All scripts used in this lab can be found at Github.
The guide on how to use the VTEP emulator can be found here. Since this is not the focus of this lab, I will use a docker iamge of the OVS VTEP emulator I have set up. The image is available on Dockerhub.
This image has ovs installed but no process is running. After start the container, we can start ovsdb-server
and ovs-vswitched
by the script start_ovs.sh.
We are going to set up a topology similar to the one shown above. Thus we need two VTEP emulators to simulate the hypervisors. docker-compose
can be used to set up the topology. The docker-compose.yml
file is shown as follows:
version: ‘2‘
services:
hv1:
image: ovs-vtep-emulator:2.9.0
# Keep the container running after start
entrypoint: ["/bin/bash", "-c", "/start_ovs.sh && tail -f /dev/null"]
privileged: true
networks:
underlay:
ipv4_address: 10.0.0.1
hv2:
image: ovs-vtep-emulator:2.9.0
# Keep the container running after start
entrypoint: ["/bin/bash", "-c", "/start_ovs.sh && tail -f /dev/null"]
privileged: true
networks:
underlay:
ipv4_address: 10.1.0.1
networks:
underlay:
driver: bridge
ipam:
config:
- subnet: 10.0.0.0/8
gateway: 10.0.0.254
Note: To simplify the lab, I have put the two emulators in the same IP network 10.0.0.0/8
. That is, there is no router between hv1 and hv2. This is the only difference to above topology.
Each emulator has one switch on it with one port that is used to simulate the VM. I will only show how to set up the first emulator step by step. The second one can be set up in similar way. And the scripts to set up the two emulator can be found here.
First, we create a new switch (the yellow box named “switch interface” in the topology) with ovs-vsctl
:
$ ovs-vsctl add-br br0
Second, we create a port that is used to simulate the VM. We call this port vm1
:
$ ovs-vsctl add-port br0 vm1 -- set interface vm1 type=internal
Note: Since this is a virtual port, we need to set its type to internal. For more information, see ovs-vsctl.
Confirm the switch and port are added:
$ ovs-vsctl show
f12de7dd-fc21-48a1-aef6-63ea0e464a00
Bridge "br0"
Port "vm1"
Interface "vm1"
type: internal
Port "br0"
Interface "br0"
type: internal
Third, we set vm1’s MAC address and IP address.
$ ifconfig vm1 hw ether 00:00:00:00:00:01
$ ifconfig vm1 192.168.1.1 netmask 255.255.255.0 up
Note 192.168.1.1/24
is the overlay network IP address.
vtep-ctl
is used to set up the VTEP database.

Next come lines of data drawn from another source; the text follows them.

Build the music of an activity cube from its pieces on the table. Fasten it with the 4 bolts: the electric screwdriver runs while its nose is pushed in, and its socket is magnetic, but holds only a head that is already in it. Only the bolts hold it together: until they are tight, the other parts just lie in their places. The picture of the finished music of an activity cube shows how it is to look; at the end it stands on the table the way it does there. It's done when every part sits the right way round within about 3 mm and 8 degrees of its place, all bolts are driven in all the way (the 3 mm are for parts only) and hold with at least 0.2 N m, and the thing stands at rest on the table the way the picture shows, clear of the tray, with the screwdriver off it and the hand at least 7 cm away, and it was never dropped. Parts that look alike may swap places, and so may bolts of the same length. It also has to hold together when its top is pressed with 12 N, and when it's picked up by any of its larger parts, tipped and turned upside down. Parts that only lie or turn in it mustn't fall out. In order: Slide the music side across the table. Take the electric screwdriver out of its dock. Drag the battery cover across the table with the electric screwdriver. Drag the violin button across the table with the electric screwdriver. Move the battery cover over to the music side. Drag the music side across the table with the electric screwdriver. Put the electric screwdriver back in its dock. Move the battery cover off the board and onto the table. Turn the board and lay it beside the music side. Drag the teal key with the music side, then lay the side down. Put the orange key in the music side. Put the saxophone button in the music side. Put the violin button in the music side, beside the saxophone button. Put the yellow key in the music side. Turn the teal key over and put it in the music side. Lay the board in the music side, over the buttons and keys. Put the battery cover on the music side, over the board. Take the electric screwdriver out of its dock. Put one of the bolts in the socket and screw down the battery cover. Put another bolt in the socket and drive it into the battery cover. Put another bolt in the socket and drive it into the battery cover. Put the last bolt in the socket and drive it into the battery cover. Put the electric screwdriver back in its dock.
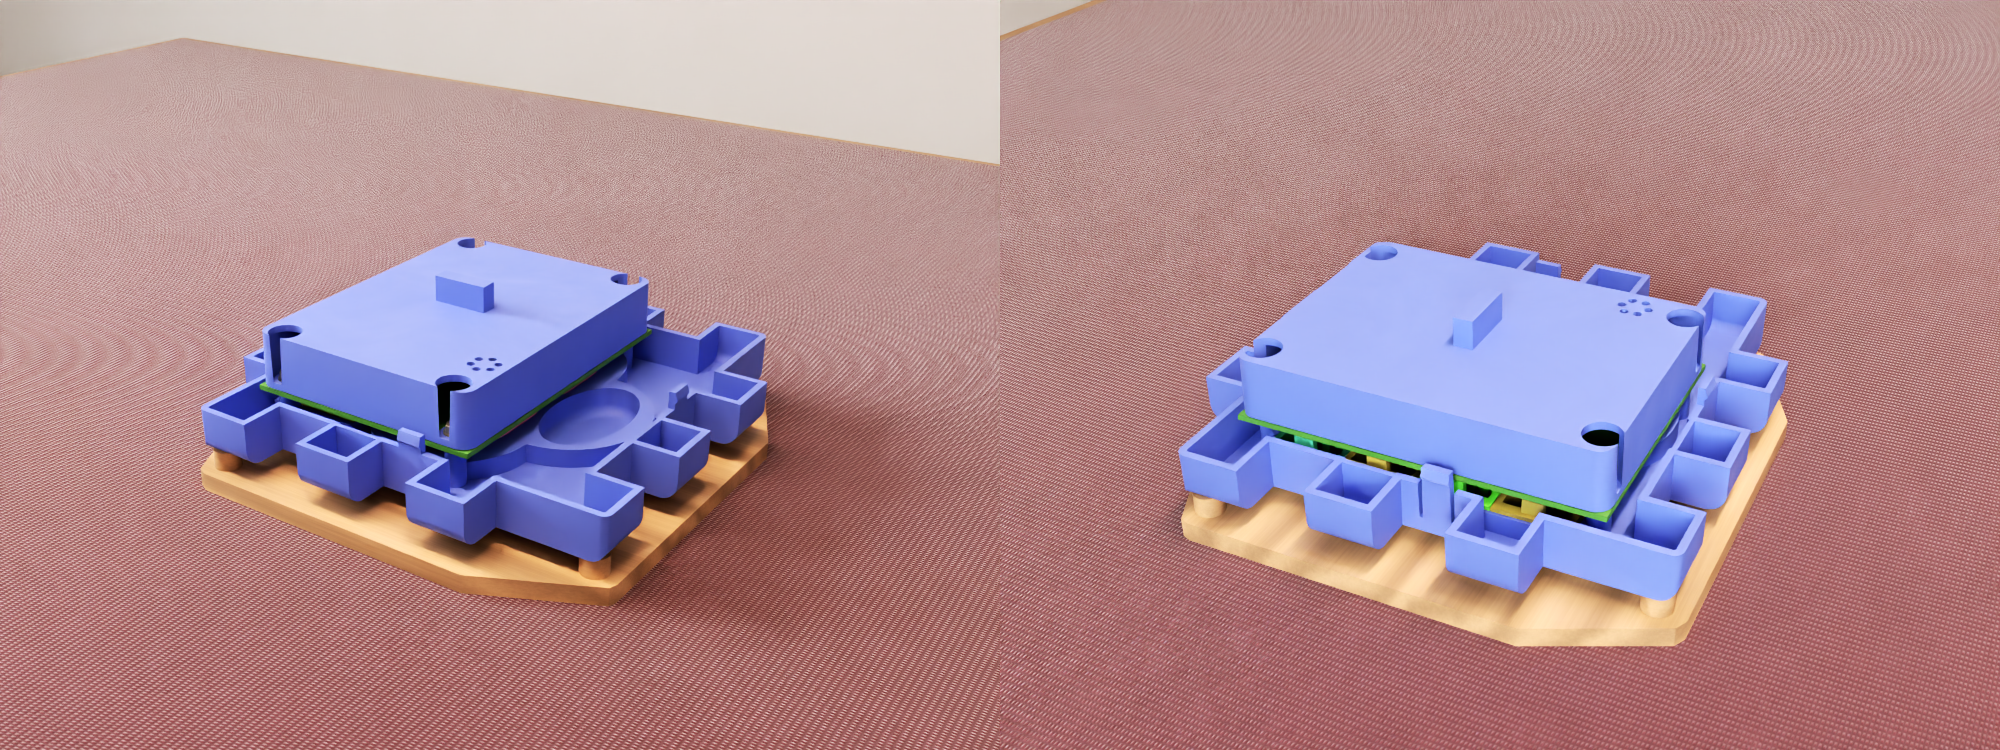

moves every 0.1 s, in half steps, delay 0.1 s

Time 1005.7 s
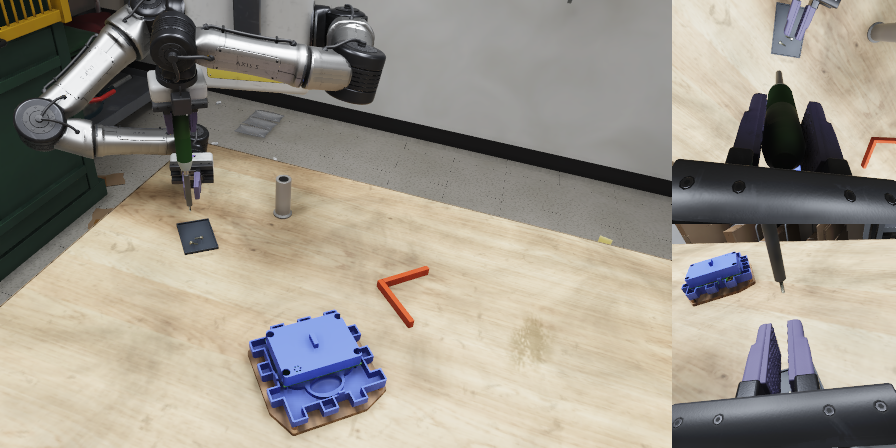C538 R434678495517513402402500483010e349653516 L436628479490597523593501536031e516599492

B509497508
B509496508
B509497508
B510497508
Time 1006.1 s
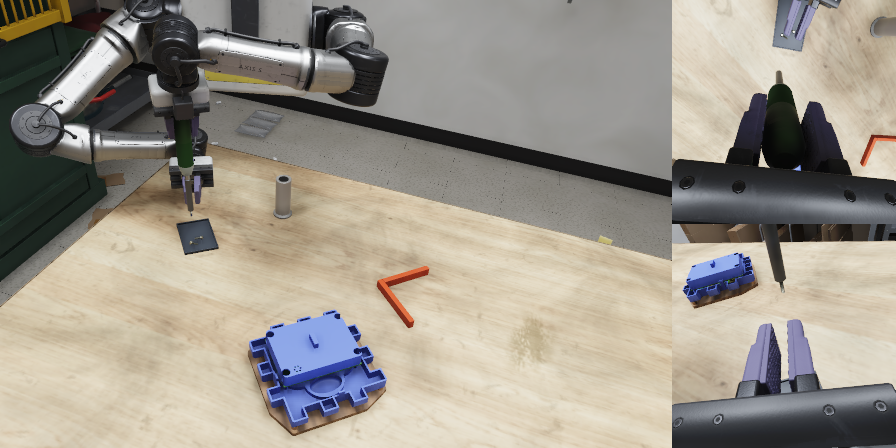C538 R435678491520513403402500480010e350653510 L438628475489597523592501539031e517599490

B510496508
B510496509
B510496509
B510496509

First, we add the switch br0
to VTEP table and set its tunnel endpoint IP to be the underlay IP. Then we start the VTEP emulator by running script ovs-vtep
.
$ vtep-ctl add-ps br0
$ vtep-ctl set Physical_Switch br0 tunnel_ips=10.0.0.1
$ /usr/local/share/openvswitch/scripts/ovs-vtep --log-file --pidfile --detach br0
Confirm that the physical switch is added:
$ vtep-ctl list physical_switch
_uuid : 8a5e6eee-8d9f-41dd-9889-72090b01b00d
description : "OVS VTEP Emulator"
management_ips : []
name : "br0"
other_config : {}
ports : [04af20e7-3b38-4cc5-903d-0452265b9cbd]
switch_fault_status : []
tunnel_ips : ["10.0.0.1"]
tunnels : []
The logical network topology is just two VMs connecting to one switch. In other words, the two VMs think they are in the same L2 network.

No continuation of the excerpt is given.